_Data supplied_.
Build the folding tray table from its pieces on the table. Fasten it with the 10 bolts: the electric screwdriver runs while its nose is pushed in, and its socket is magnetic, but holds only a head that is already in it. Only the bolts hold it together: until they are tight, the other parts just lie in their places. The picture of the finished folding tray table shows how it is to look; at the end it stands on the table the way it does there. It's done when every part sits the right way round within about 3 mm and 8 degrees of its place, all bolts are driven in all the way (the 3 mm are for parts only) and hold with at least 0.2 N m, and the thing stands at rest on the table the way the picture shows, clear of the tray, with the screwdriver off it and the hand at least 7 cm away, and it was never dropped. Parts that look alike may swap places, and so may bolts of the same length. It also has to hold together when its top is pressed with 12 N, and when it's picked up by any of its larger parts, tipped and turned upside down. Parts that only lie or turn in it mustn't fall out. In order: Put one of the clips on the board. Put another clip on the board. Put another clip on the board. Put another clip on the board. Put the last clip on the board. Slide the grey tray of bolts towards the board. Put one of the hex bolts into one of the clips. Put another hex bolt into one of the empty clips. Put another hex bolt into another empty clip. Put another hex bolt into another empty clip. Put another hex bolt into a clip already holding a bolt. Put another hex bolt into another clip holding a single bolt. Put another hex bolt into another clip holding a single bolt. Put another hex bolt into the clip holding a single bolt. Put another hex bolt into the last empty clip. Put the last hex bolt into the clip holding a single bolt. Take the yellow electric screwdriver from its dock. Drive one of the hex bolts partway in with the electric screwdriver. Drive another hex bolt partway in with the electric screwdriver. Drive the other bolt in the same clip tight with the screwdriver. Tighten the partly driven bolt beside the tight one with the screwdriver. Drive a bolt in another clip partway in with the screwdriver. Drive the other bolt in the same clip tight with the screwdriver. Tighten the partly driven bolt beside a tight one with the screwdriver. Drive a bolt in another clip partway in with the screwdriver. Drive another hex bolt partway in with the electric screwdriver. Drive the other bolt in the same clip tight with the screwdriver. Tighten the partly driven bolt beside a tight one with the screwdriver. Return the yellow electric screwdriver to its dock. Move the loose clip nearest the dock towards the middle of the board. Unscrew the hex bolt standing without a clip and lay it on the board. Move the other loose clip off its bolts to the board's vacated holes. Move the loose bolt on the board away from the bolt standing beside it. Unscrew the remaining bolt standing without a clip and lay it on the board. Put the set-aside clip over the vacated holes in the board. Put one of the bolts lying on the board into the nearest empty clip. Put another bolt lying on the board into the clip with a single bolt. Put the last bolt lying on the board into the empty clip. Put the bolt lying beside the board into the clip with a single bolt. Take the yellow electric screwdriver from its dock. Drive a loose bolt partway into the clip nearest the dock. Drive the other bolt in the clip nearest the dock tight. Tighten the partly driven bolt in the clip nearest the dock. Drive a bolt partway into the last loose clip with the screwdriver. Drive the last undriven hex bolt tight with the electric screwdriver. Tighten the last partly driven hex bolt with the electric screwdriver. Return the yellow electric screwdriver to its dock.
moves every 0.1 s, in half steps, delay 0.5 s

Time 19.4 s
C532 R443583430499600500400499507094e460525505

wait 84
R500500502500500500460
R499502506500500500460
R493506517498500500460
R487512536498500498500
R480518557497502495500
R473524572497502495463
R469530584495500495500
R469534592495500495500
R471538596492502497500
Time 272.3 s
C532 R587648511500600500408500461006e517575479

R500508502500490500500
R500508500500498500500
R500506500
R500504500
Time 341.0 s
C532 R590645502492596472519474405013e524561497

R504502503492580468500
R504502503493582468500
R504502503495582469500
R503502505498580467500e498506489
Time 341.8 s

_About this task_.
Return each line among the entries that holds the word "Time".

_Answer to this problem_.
Time 19.4 s
Time 272.3 s
Time 341.0 s
Time 341.8 s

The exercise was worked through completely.